A study of global shipping routes attempted to map which ports were at greatest… (Michael Gastner, Imperial…)
When giant container ships sail into major ports like Los Angeles and Long Beach, it's not just clothing and cars that they deliver. They also carry critters.
The specimens — microscopic algae cells or larger castaways, such as eggs of fish or crustaceans — float about in the thousands of tons of water the boats use as ballast. When the ships dump their ballast at port, the species can establish a foothold in foreign lands, often with detrimental consequences to native wildlife.
But soon ports may be able to mitigate some of that harm by predicting where invasive species are likely to arrive. In a study published Sunday in the journal Ecology Letters, a team of European scientists mined millions of signals transmitted from ships entering harbors and used the information to figure out which of the world's ports are most vulnerable to an influx of invasive species.
Los Angeles and Long Beach, which together receive about 40% of the container imports entering the U.S., both made the team's list of the 20 highest-risk "hot spots." So did eight ports in Southeast Asia, five in the Middle East, the port of New York and New Jersey, and the Panama Canal.
The impact of invasive species carried by ships can be severe. In 2008, researchers at Notre Dame and the University of Wyoming estimated that the cost to the Great Lakes region alone was at least $200 million — every year.
Some organisms travel on boats' hulls, but most are thought to make the trip in the ballast water carried on ships to balance their loads.
In the Black Sea, an invasive jellyfish called Mnemiopsis was probably jettisoned in ballast water carried from the U.S. The beasts crowded out other sea life and devastated the region's fishing and tourism industries. In California, the Department of Fish and Wildlife has suggested that two pesky beasts plaguing the state's waters — quagga mussels and zebra mussels, which hail from the Ukraine and Russia and clog pipes and other infrastructure — could also have made their journeys in ballast water.
The new study doesn't examine the impact of any one invader. Rather, the researchers attempted an analysis that could predict an invasion of any beasts from any locations to any destinations.

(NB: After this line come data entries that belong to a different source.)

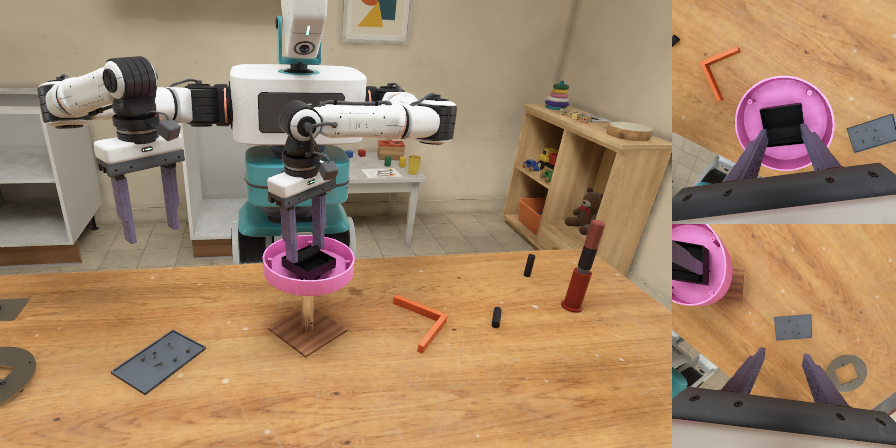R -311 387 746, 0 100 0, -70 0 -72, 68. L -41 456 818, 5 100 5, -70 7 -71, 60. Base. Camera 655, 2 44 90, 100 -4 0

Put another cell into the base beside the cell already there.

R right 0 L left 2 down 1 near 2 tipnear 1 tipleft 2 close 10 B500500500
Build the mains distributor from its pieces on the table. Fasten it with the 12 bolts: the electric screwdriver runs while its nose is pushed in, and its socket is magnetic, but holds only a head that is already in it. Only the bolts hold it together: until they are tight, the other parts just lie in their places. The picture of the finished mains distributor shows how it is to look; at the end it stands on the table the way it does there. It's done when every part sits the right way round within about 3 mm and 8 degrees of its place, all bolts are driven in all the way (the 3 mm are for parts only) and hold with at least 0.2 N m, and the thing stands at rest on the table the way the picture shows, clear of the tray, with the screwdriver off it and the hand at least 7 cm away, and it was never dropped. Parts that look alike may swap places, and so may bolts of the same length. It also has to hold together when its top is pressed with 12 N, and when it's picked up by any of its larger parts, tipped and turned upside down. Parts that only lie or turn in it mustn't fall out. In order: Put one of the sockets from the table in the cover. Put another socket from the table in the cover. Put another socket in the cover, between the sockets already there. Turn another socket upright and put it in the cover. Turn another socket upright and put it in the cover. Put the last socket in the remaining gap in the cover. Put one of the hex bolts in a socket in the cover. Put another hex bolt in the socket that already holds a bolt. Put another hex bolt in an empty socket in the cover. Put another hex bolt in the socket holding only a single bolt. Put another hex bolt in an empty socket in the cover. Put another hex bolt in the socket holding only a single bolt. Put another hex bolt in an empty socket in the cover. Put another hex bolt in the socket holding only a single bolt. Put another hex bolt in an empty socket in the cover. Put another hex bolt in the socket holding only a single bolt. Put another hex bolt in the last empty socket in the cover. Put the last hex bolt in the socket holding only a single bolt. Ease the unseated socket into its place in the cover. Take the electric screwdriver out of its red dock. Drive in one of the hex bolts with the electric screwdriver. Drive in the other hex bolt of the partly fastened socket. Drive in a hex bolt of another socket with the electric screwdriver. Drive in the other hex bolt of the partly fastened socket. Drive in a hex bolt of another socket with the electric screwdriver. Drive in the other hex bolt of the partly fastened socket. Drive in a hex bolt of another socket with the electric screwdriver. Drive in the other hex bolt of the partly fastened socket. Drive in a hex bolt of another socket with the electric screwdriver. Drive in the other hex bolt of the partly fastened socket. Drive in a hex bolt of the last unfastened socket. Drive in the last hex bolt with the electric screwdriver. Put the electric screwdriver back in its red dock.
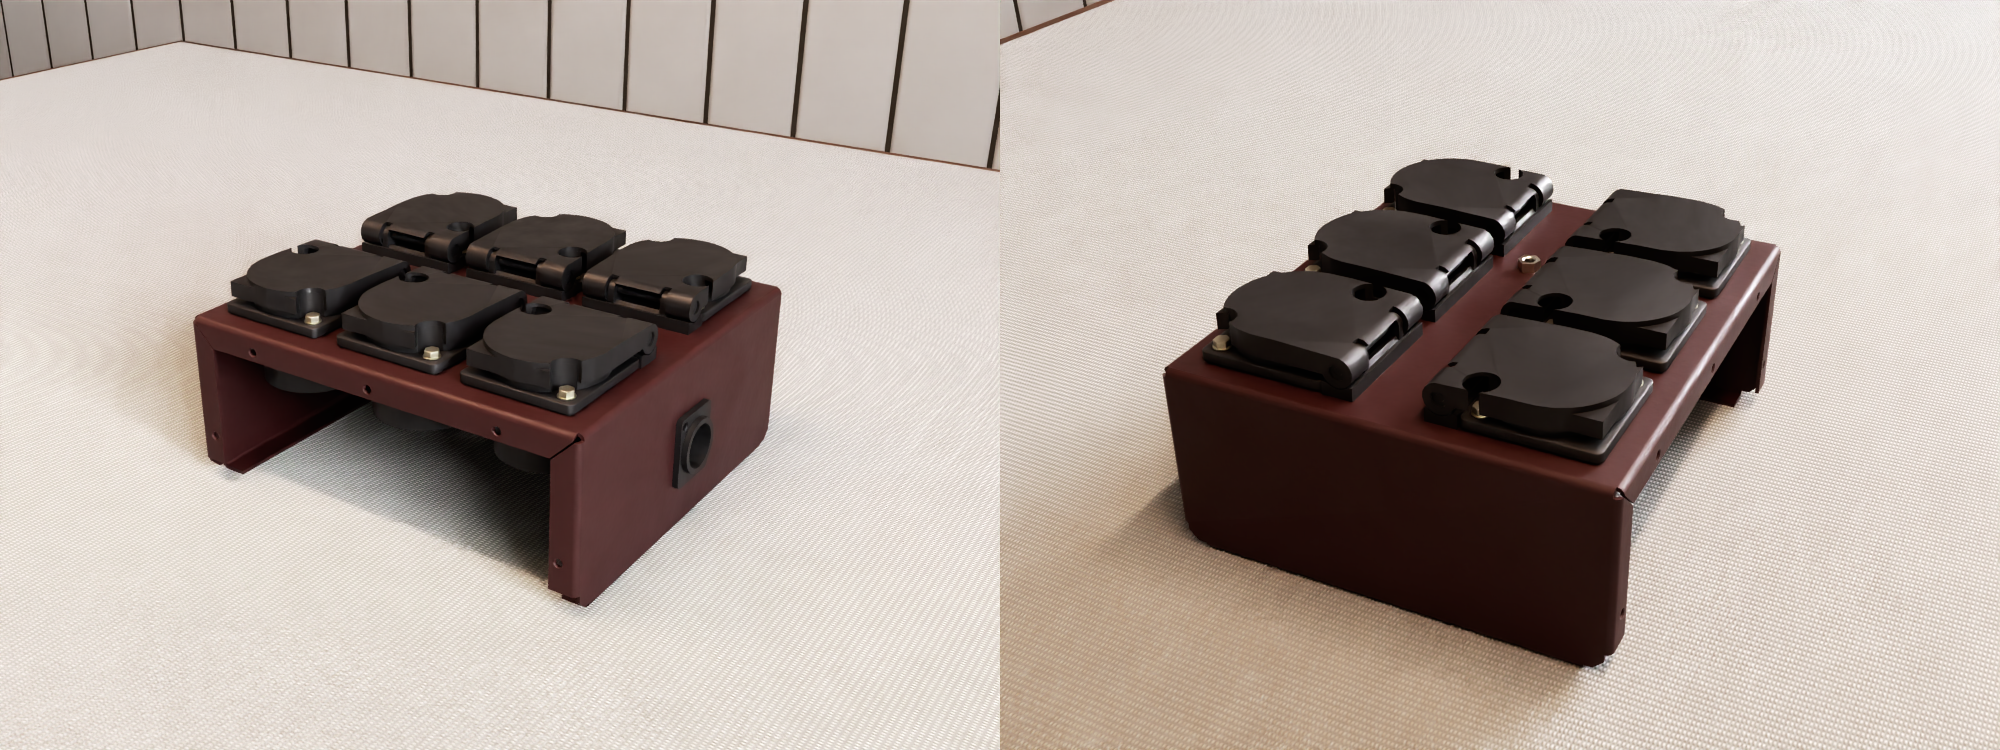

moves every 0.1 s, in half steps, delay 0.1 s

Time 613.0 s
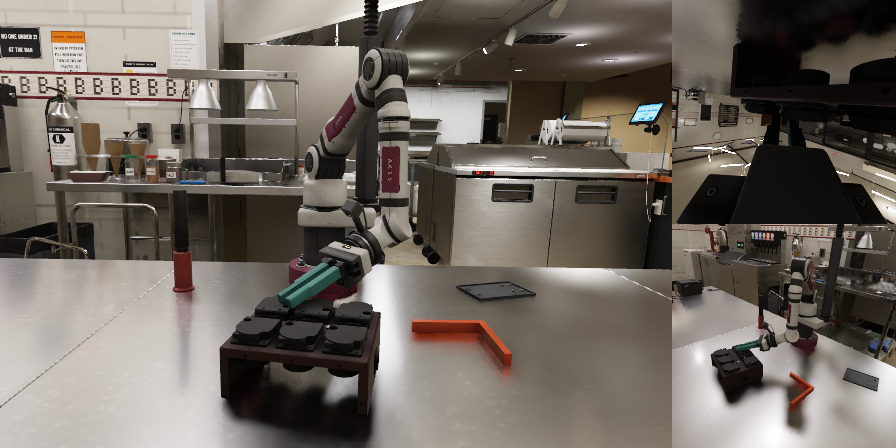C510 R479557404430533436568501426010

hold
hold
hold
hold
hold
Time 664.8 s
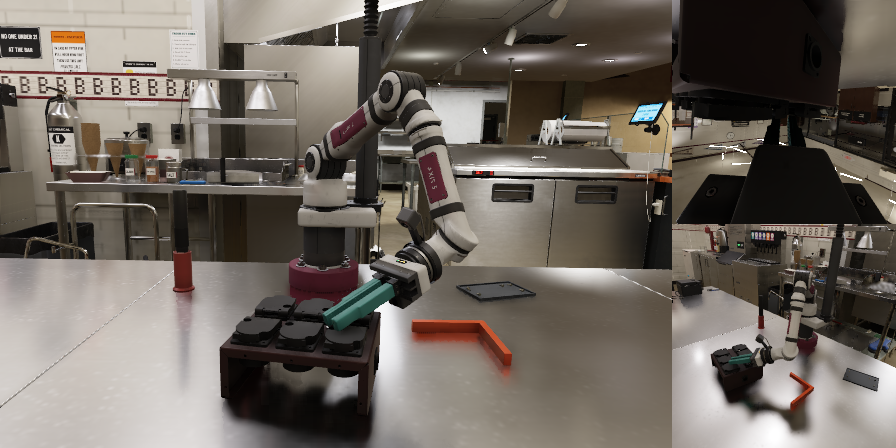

The first step was to pull together a record of what ships traveled where, and when — a task that required a lot of detective work. "The port authorities said to go to the shipping companies, and the shipping companies said to go to the port authorities," said Bernd Blasius of the Institute for Chemistry and Biology of the Marine Environment at Carl von Ossietzky University in Oldenburg, Germany, who led the research team.
The researchers wound up assembling their model of the global shipping route network using data from the mandatory Automatic Identification System, which reports ships' approaches to coastal stations. Their network included 32,511 ships that made 2,892,523 journeys to 1,469 ports in 2007 and 2008.
Next, the researchers combined the shipping information with other factors known to affect whether a particular species was likely to survive in distant waters. They looked at ship sizes — the larger the boat, the better the chance it will harbor invasive species — as well as how well ocean salinity and temperature matched up across ports, among other details.
Analyzing all of the variables together, they were able to figure out that the intermediate distances — trade routes of about 5,000 to 6,000 miles — posed the greatest threat.
Most of the hitchhiking organisms were transported to nearby waters — "but those species are already there," Blasius said. On the flip side, castaways from far-off areas could not survive the travel times required to make longer journeys, he said.
While higher-volume ports were at higher risk, some heavily trafficked areas, such as Europe's North Sea, dodged the bullet because of environmental conditions. In the case of Northern Europe, waters are too cold for tropical species to survive.
Comparing their model's output to data collected in four other studies — including one documenting invasive species in San Francisco Bay — the researchers discovered that their predictions matched well with reality in the water.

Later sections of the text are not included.